Die Anwend­bar­keit die­ser Grund­sät­ze ist nicht auf Fäl­le des Par­al­lel­im­ports von Arz­nei­mit­teln beschränkt. Sie kön­nen jeden­falls in modi­fi­zier­ter Form auch auf das Umpa­cken ande­rer Erzeug­nis­se über­tra­gen wer­den.

Der Gerichts­hof der Euro­päi­schen Uni­on hat ent­schie­den, dass die­se Maß­stä­be zum Umpa­cken von Arz­nei­mit­teln im Grund­satz auch auf den Par­al­lel­han­del mit ande­ren Erzeug­nis­sen Anwen­dung fin­den 7. Der Bun­des­ge­richts­hof wen­det die­se Grund­sät­ze eben­falls nicht nur auf den Par­al­lel­im­port von Arz­nei­mit­teln an, son­dern legt sie auch der Prü­fung der Erschöp­fungs­vor­aus­set­zun­gen in Bezug auf ande­re Erzeug­nis­se zugrun­de 8. Auch das Schrift­tum geht davon aus, dass die uni­ons­recht­li­chen Erschöp­fungs­grund­sät­ze nicht auf Arz­nei­mit­tel beschränkt sind, son­dern für alle Pro­duk­te gel­ten, bei denen es für den inlän­di­schen Markt­zu­tritt des aus einem ande­ren Mit­glied­staat stam­men­den Ori­gi­nal­pro­dukts erfor­der­lich ist, Ände­run­gen an der Ver­pa­ckung oder der Mar­ke vor­zu­neh­men 9.
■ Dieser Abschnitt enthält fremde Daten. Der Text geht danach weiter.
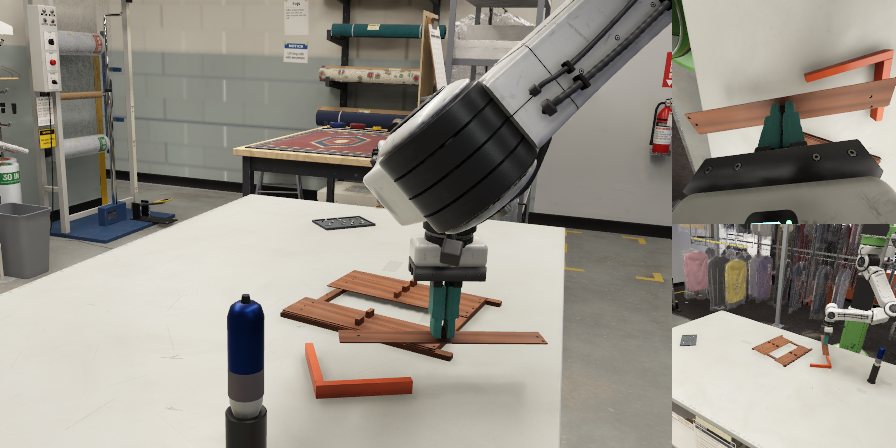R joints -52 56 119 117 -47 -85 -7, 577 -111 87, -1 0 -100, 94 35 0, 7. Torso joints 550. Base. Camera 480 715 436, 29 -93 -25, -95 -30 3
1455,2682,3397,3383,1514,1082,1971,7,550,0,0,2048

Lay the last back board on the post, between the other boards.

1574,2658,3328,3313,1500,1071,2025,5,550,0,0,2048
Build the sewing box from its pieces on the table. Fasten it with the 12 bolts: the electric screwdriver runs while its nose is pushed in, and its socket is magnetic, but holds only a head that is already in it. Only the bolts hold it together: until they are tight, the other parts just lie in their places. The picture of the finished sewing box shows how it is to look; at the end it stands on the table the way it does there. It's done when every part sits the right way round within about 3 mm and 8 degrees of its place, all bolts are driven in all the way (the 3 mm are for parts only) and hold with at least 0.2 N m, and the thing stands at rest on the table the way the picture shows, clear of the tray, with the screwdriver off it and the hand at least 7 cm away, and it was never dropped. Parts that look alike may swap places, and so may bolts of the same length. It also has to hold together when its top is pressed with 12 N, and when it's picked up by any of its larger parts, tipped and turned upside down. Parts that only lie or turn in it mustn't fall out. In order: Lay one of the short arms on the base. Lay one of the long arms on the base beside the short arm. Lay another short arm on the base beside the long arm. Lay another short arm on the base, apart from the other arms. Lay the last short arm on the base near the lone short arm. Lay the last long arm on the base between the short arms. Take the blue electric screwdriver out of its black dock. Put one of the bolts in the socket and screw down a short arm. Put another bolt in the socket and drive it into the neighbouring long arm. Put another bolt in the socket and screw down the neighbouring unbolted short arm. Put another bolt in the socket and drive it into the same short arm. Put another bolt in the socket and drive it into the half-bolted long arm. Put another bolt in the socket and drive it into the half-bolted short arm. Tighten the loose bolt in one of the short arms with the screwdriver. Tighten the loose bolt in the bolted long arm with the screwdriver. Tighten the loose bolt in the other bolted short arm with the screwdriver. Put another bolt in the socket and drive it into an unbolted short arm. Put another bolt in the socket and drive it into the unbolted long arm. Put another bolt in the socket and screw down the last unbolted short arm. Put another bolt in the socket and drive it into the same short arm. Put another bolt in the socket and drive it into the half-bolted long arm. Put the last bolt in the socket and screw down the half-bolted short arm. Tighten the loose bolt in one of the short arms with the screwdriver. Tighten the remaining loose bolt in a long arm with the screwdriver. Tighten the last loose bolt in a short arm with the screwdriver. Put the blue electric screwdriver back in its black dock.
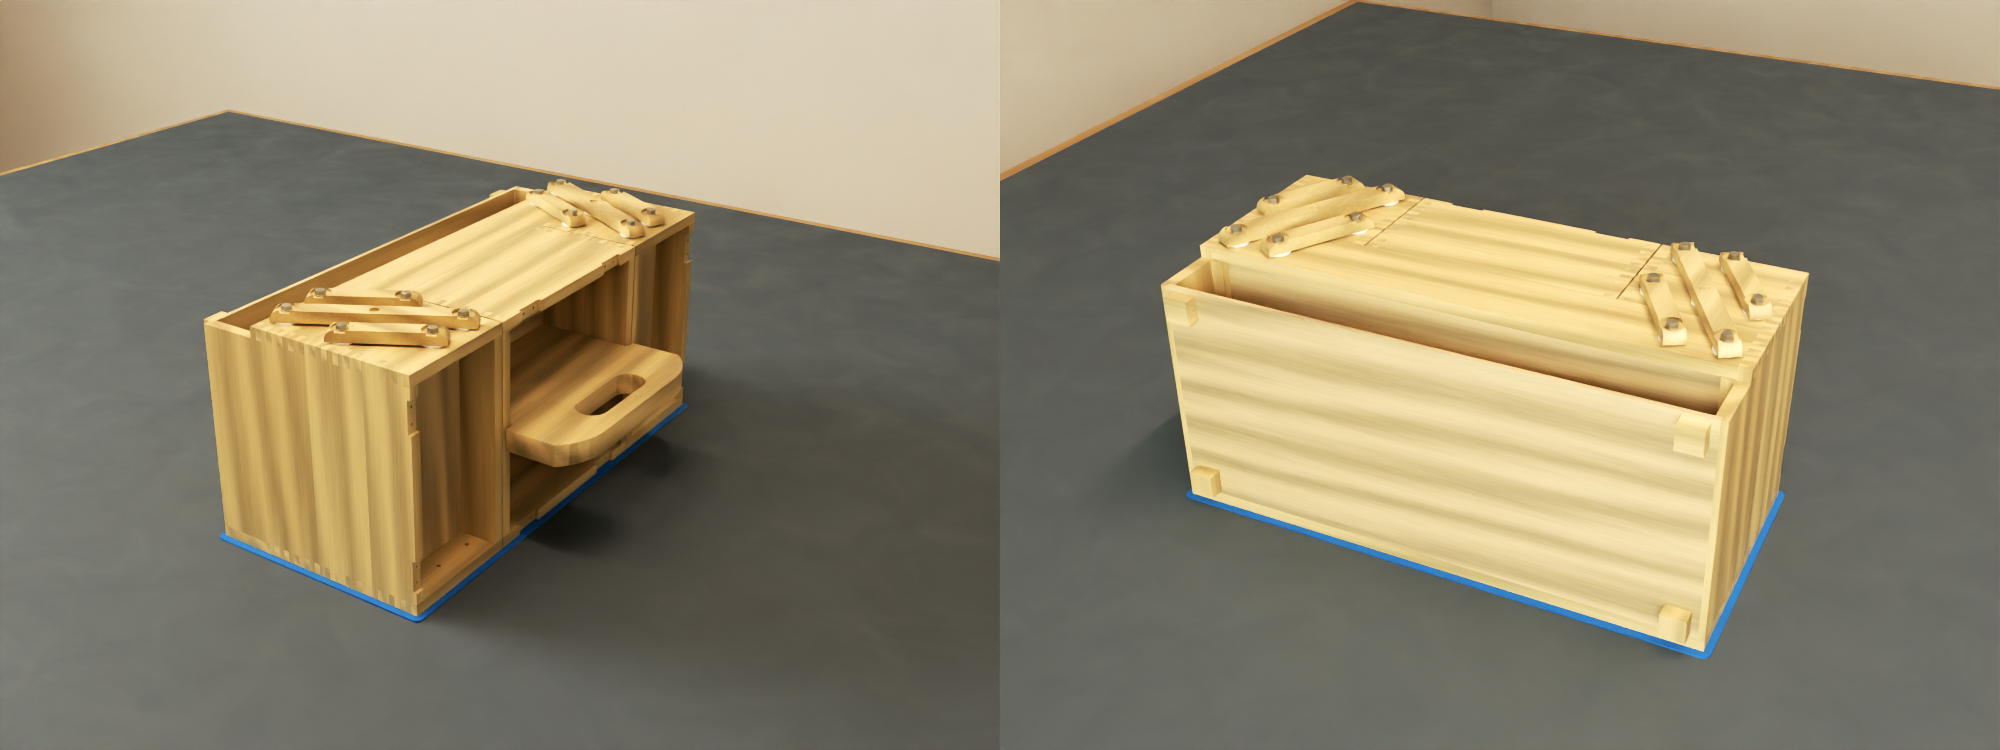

Aller­dings müs­sen nicht stets alle der von der Recht­spre­chung zum Par­al­lel­im­port von Arz­nei­mit­teln ent­wi­ckel­ten fünf Erschöp­fungs­vor­aus­set­zun­gen vor­lie­gen. Die Grund­sät­ze fin­den viel­mehr nur in modi­fi­zier­ter Form auf ande­re Erzeug­nis­se Anwen­dung 10. Wel­che der Erschöp­fungs­vor­aus­set­zun­gen kon­kret zur Anwen­dung kom­men, hängt von den im Ein­zel­fall maß­geb­li­chen legi­ti­men Inter­es­sen des Mar­ken­in­ha­bers mit Blick auf die Beson­der­hei­ten des Erzeug­nis­ses ab 11. Danach ist bei­spiels­wei­se der Par­al­lel­im­por­teur bei der Neu­eti­ket­tie­rung eines alko­ho­li­schen Getränks nicht ver­pflich­tet, dem Her­stel­ler auf Anfor­de­rung eine Pro­be des umge­pack­ten Erzeug­nis­ses zukom­men zu las­sen und anzu­ge­ben, wer das Umpa­cken vor­ge­nom­men hat, wenn die berech­tig­ten Inter­es­sen des Mar­ken­in­ha­bers bereits dadurch aus­rei­chend gewahrt sind, dass ihn der Par­al­lel­im­por­teur vor­ab vom Ver­kauf des neu eti­ket­tier­ten Erzeug­nis­ses infor­miert 12. Eine ent­spre­chend modi­fi­zier­te Anwen­dung der uni­ons­recht­li­chen Erschöp­fungs­grund­sät­ze hat der Bun­des­ge­richts­hof für eine im Rah­men eines Par­al­lel­im­ports von Nudeln und Fer­tig­saucen vor­ge­nom­me­ne Neu­eti­ket­tie­rung für maß­geb­lich erach­tet 13.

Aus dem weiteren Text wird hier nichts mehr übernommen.